After the Snow
By S.D. Crockett
Expected publication March 27, 2012 by Feiwel & Friends
What would your life be like if you were living in the new Ice Age? It might look something like Willo's - a teenager who lives with his father as a "straggler" - someone who chooses to live in the wilderness rather than the city. But when Willo returns one day to find his family missing, he's going to have to figure out how to survive on his own. And his decisions are made even more complicated when he discovers a young girl, nearly starving to death, whose family is also gone...
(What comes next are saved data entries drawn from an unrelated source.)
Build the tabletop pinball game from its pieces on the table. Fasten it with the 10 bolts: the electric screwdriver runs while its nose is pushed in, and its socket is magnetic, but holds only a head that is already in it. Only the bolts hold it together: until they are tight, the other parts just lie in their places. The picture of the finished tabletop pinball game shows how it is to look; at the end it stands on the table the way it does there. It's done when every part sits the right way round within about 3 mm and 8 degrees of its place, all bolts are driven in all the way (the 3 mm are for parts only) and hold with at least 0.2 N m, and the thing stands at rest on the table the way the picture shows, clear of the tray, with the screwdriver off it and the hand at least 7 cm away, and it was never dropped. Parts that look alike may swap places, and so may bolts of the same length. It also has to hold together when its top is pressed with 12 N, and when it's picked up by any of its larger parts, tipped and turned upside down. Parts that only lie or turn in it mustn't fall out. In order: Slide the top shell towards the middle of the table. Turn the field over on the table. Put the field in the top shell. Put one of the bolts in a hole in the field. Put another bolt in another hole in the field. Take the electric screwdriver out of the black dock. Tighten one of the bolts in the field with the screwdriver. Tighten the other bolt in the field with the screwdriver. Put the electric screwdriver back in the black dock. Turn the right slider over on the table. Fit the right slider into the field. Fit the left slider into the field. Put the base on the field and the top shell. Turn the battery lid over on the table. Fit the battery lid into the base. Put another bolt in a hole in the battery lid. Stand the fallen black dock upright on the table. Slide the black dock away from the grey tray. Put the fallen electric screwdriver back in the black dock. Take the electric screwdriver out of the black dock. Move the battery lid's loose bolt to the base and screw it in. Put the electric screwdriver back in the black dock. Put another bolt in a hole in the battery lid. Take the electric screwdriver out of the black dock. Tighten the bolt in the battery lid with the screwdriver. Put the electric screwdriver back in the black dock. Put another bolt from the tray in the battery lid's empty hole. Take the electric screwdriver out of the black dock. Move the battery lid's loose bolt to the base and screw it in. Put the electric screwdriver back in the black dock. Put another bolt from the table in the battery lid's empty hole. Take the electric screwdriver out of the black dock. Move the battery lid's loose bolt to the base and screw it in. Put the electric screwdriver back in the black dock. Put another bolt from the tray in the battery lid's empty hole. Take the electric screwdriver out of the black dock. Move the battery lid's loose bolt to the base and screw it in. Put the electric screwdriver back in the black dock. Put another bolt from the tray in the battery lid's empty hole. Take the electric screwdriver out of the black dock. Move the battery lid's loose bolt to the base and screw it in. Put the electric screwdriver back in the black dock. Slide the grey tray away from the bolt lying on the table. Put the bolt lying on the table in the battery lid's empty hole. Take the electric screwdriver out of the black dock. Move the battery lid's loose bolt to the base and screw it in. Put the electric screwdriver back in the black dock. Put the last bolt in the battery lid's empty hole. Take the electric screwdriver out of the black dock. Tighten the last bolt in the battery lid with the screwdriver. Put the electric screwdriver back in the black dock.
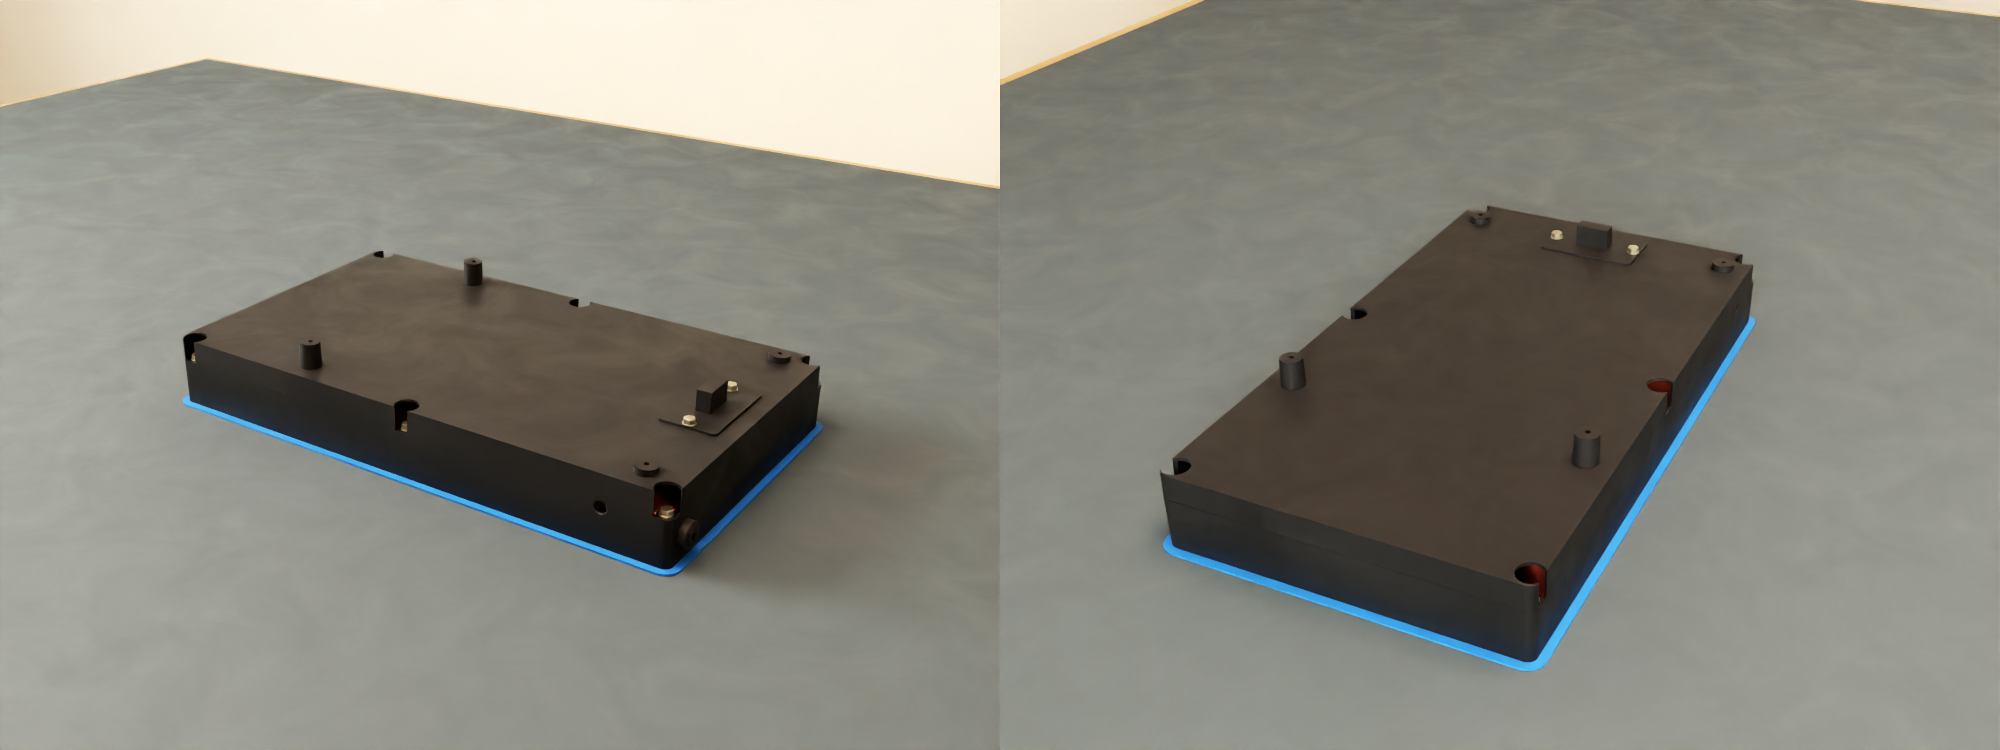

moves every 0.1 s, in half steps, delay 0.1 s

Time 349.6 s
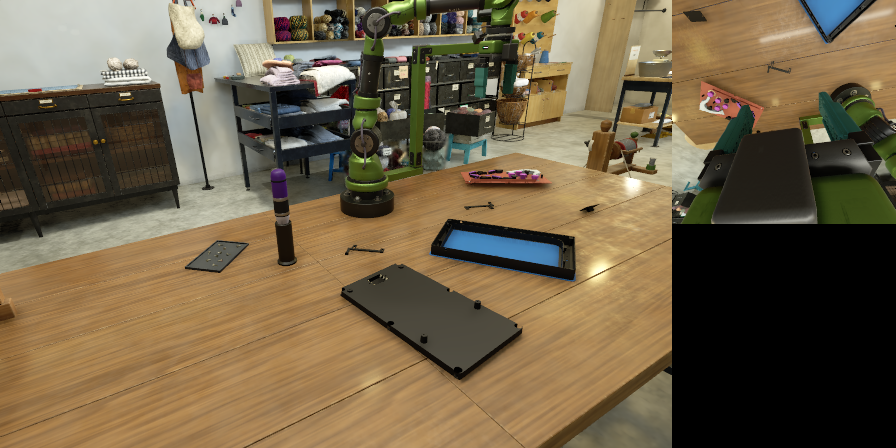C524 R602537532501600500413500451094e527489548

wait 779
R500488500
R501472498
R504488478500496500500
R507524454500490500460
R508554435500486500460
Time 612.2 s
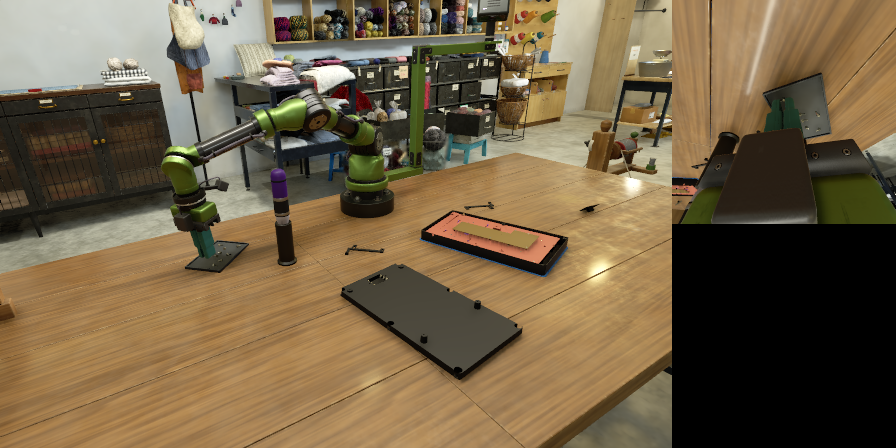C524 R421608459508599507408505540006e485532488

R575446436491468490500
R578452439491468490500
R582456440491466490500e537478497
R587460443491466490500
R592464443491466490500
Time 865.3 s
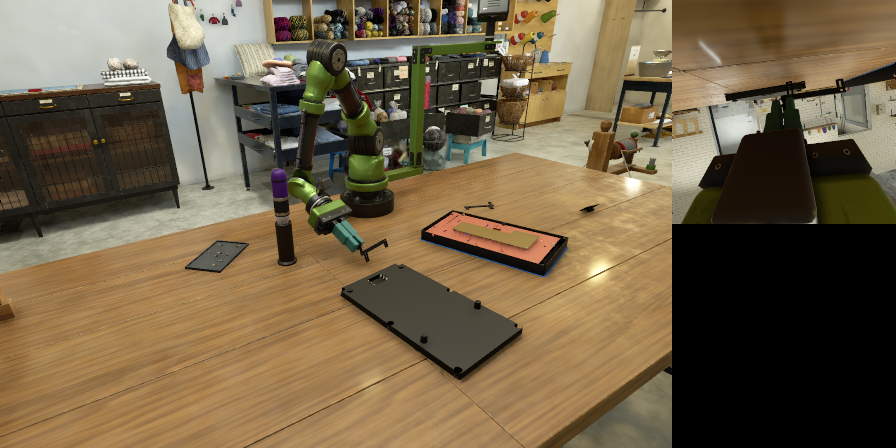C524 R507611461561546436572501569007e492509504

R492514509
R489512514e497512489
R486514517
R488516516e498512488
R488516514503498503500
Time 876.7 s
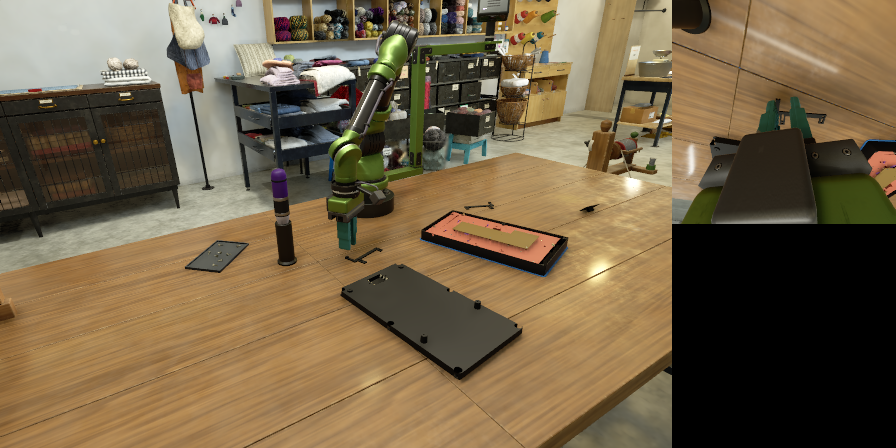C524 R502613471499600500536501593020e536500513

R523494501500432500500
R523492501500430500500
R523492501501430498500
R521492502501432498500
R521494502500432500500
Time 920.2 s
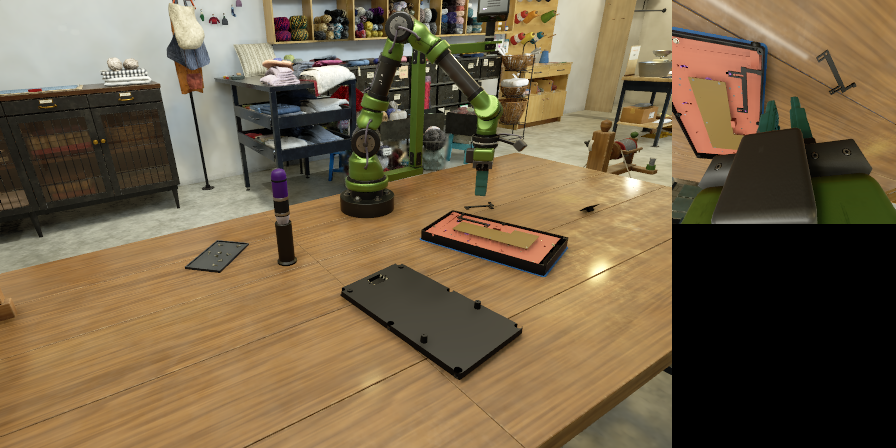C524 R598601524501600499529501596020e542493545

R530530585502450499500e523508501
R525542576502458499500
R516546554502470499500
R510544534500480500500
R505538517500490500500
I picked this book up at Midwinter, where the publisher was giving it some good praise. I had high hopes for this one - I like survival stories and thought the idea of a new Ice Age was definitely something new in YA. Unfortunately, this book just did not work for me. In fact, this was a book I actually contemplated giving up on. I didn't, but I think I should have. Like I said, this book has a really interesting concept - global warming was, in fact, actually a real thing and now the Earth is living in a new Ice Age. However, for such an interesting concept, this is an incredibly boring book. It is not really the survival story I thought it was. For me, this reads like a book about a mentally ill person and I definitely don't think that was Crockett's intention. And, while I can understand why Willo talks and behaves the way he does, it doesn't make me like him as a character. As a matter of fact, I found him incredibly irritating and naive and I really didn't care to find out what happened to him. Like I said, this doesn't really read like a survival story - Willo doesn't ever seem to actually struggle all that much. I guess that just means he was prepared, but it doesn't make for a compelling read. I was a little more intrigued when they arrived in the city, but I quickly lost interest again as the pacing of the novel deteriorated (Willo's journey to the city takes the whole of part one but then he spends several months with the old couple and it passes in a matter of paragraphs). Some of the more interesting storylines were never fully explored (why is China seen as holding the key to ending the Ice Age? what happened to Willo's sister, who had gone to live with evil old Geraint? what is the deal with Dog?) and the big surprise was, in my opinion, not much of a surprise. I don't generally have an issue with novels written in dialect (see my upcoming review of The Knife of Never Letting Go) but this was painful to read. It just made Willo an even less likable character for me. I wanted so much more from this novel; it just didn't deliver for me.
Thanks to the publisher for an advance reader's copy.